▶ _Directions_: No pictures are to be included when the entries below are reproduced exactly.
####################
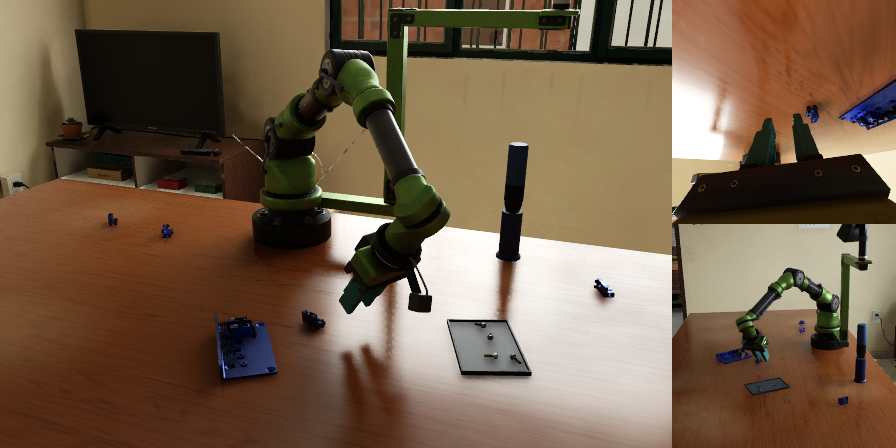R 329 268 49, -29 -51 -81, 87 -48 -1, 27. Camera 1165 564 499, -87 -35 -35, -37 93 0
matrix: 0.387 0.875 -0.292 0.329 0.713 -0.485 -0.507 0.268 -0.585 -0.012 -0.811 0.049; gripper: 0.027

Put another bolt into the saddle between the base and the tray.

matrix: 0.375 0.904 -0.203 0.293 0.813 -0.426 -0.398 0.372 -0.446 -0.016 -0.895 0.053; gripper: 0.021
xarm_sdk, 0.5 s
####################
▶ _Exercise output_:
R 329 268 49, -29 -51 -81, 87 -48 -1, 27. Camera 1165 564 499, -87 -35 -35, -37 93 0
matrix: 0.387 0.875 -0.292 0.329 0.713 -0.485 -0.507 0.268 -0.585 -0.012 -0.811 0.049; gripper: 0.027

Put another bolt into the saddle between the base and the tray.

matrix: 0.375 0.904 -0.203 0.293 0.813 -0.426 -0.398 0.372 -0.446 -0.016 -0.895 0.053; gripper: 0.021
xarm_sdk, 0.5 s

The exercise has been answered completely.